As cancer therapies improve and grow ever more precise, many cancers can be eradicated or effectively shut down at their site of origin. While medically serious, these primary tumors usually have growth pathways that are targetable, and there are now many effective treatments available. Nonetheless, there were 9.5 million cancer deaths worldwide in 2018, and that number is expected to jump to 16.4 million by 2040. So why do so many patients still die?
Unfortunately, not all cancer cells are the same, even within the tumor, and not all of them stay put. Some break away from the primary tumor and move to other locations in the body, in a process known as metastasis. Metastatic cancer is the most dangerous and remains the most lethal. Understanding the processes and variables underlying metastatic cancer and how it might be stopped is therefore essential if we are to make the next leap forward in improving cancer care.
How does cancer spread?
When cancer begins, it usually involves a single rogue cell. Somehow the brakes come off the carefully controlled cell division cycle, allowing the cell, and eventually its many descendants, to grow and divide with relentless speed. As it grows, it quickly adapts to and co-opts biological systems within its particular organ or tissue.
At a certain point, however, cancer cells begin to move, either by growing into other tissues or separating from the original tumor. Cells that break away travel through the blood stream and lymph system to other places in the body. These cells face long odds, and most of them are eliminated by the immune system or fail to adapt to the environment in which they settle. Sometimes they escape immune surveillance for long enough, and adapt to their new environment quickly enough, to survive the transition. Eventually—weeks, months or even years later—they begin to thrive once again and grow aggressively, resistant to treatments that may have worked well for the primary tumor.

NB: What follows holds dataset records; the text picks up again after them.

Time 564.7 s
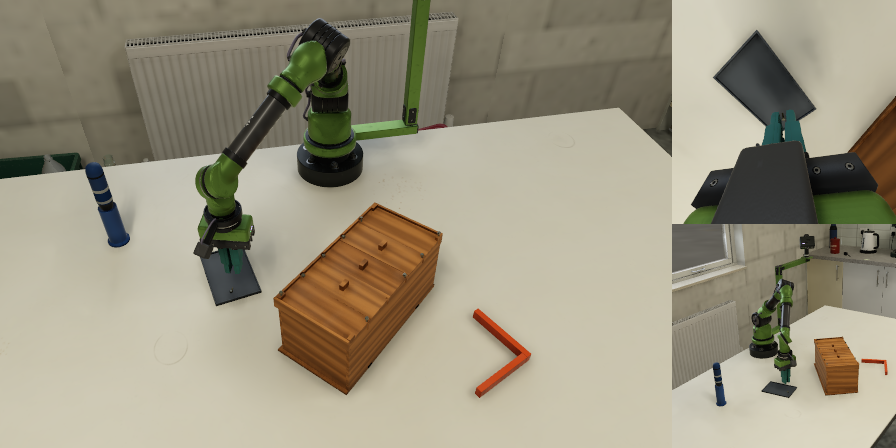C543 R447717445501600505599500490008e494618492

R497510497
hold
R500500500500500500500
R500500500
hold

Cancer researchers are investigating the steps in the metastatic process to look for ways to stop cancer from spreading. Could immune surveillance be enhanced to eliminate cells before they reach other areas of the body? Could the environments in other tissues be made less hospitable to the cells that infiltrate them? And if they’re not eliminated before reaching a destination, is there a way to maintain metastatic cells in a senescent state, keeping them inactive by undermining their ability to grow and divide? If the answer is yes, and a therapy can be developed that prevents metastatic cancer growth, it would save many lives.
Immune cell roles
Assistant Professor Guangwen "Gary" Ren, Ph.D.To study tumor microenvironment and tumor immunology in cancer therapeutic resistance and metastatic relapseGuangwen “Gary” Ren, Ph.D., investigates cancer micro-environments, the normal tissues and cells immediately adjacent to cancer cells and tumors. There are many interactions between cancer cells and their immediate cellular neighbors, some of which are quite important for cancer growth.It’s particularly imperative for the cancer cells to evade and eventually co-opt the local immune cells that might otherwise recognize and destroy them. Not many accomplish this feat, but those that do are able to grow while actually being protected by the immune cells that would normally kill them.
When metastatic cancer cells migrate elsewhere in the body, they’re on their own, and have to deal with a new environment and immune cells. So how are they able to succeed in there, so to speak? Ren is investigating the complex interplay between immune cells and cancer cells, and between different kinds of immune cells, that can dictate success or failure of metastatic cancer spread. Of particular interest are cells known as neutrophils, which are part of the innate immune system, the first line of defense against invading pathogens. Recent research in Ren’s laboratory has shown that neutrophils also play surprising roles in cancer metastasis.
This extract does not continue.